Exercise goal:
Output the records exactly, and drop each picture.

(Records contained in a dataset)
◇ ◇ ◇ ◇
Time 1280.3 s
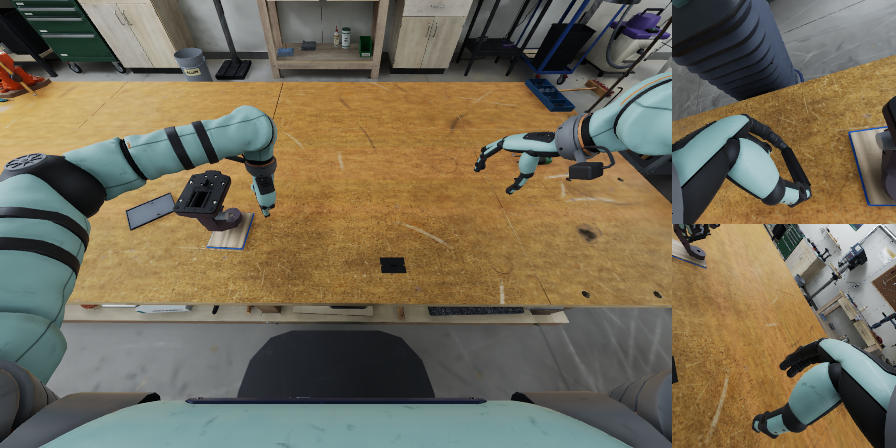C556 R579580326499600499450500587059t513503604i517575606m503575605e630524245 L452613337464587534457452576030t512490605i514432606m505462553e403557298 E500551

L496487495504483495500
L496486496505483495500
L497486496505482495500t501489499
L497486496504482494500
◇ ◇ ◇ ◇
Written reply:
Time 1280.3 s
C556 R579580326499600499450500587059t513503604i517575606m503575605e630524245 L452613337464587534457452576030t512490605i514432606m505462553e403557298 E500551

L496487495504483495500
L496486496505483495500
L497486496505482495500t501489499
L497486496504482494500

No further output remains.